Sergei had spent many hours mapping it out in his head, figuring out where they could board, under assumed names, the recently completed Trans-Siberian Railway, and how far they could take it eastward. When it detoured to the south, they would have to disembark and find a way to continue northward. At some point, they would have to find a pilot, with a plane, willing to take them across the Bering Strait. The right price, he had learned, made anything possible, and payment was the one thing he knew would not be an obstacle. Even as he had carried Ana’s limp body through the woods, he had glimpsed the cache of precious jewels sewn into her corset. A bauble or two from that tattered lining and he was confident that he could secure whatever transportation they might need. But instead of outlining
the plan in any detail for her now—there would be many weeks to do that—he simply gestured at the emerald cross around her neck and said, “I have read the inscription on the back.”

Anastasia blushed, as if he’d caught her stepping out of the bath.

“His blessing has protected you so far,” Sergei said. “Why would it end now?”

Chapter 49

The police siren was coming closer, and Charlie just had time to close the doors to his meeting room—where Harley was laid out cold on the couch—before a pair of headlights swept his front windows and he heard tires crunching on the ice and gravel.

Rebekah, still mad as a hen about Harley’s throwing up on the rug, stormed toward the door, but Charlie wheeled into the foyer, cutting her off and ordering her back into the kitchen. “And tell your sister to stay there, too!”

Rebekah said, “What?

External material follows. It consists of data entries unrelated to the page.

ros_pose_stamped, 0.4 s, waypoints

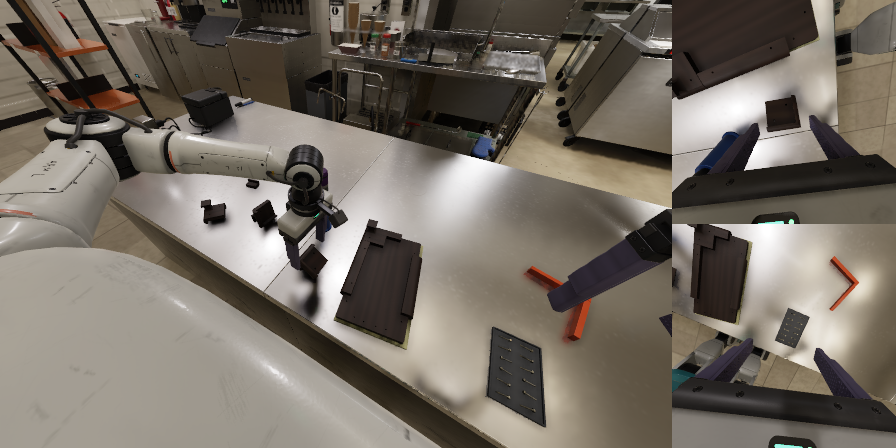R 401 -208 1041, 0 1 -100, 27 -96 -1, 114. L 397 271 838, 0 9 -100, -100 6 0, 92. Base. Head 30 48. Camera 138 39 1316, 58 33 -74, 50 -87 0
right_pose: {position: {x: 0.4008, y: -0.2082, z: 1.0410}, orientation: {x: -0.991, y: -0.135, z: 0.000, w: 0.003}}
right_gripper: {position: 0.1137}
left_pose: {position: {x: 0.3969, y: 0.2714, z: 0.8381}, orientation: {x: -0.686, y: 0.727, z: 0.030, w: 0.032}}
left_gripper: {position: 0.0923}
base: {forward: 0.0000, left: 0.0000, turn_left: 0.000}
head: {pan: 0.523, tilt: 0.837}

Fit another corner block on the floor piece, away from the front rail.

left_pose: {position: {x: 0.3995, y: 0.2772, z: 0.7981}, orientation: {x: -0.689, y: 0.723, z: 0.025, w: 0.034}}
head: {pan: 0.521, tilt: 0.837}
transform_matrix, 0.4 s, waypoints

I can’t answer my own door now?”

“No, and it’s not your damn door anyway. It’s mine.”

There was the sound of boots stamping off snow on the porch.

“Now scat,” he whispered, “and not a word to anyone about Harley.”

The knocking came a second later—loud and hard—and Charlie heard the sheriff’s voice saying, “Open up, Charlie! It’s Ray Blaine.”

Charlie took his time about undoing the locks, making sure Rebekah was out of sight, before opening the door. The police cruiser was parked in the drive, the crossbar on its roof flashing blue, but more surprising than that was the gauze face mask covering the sheriff’s
mouth and nose, the rubber gloves on his hands, and the fact that he stepped back a few feet.

“Hey, Ray,” Charlie said. “What brings you out on a night like this?”

“You seen Harley?”

“No. Why? Please don’t tell me he’s gotten into some trouble again,” Charlie said, shaking his head like a parent whose child was forever caught pulling pranks.

“How about Eddie Pavlik?”

“Nope, him neither. Say, what’s with the mask? You sick, or is it Halloween already?”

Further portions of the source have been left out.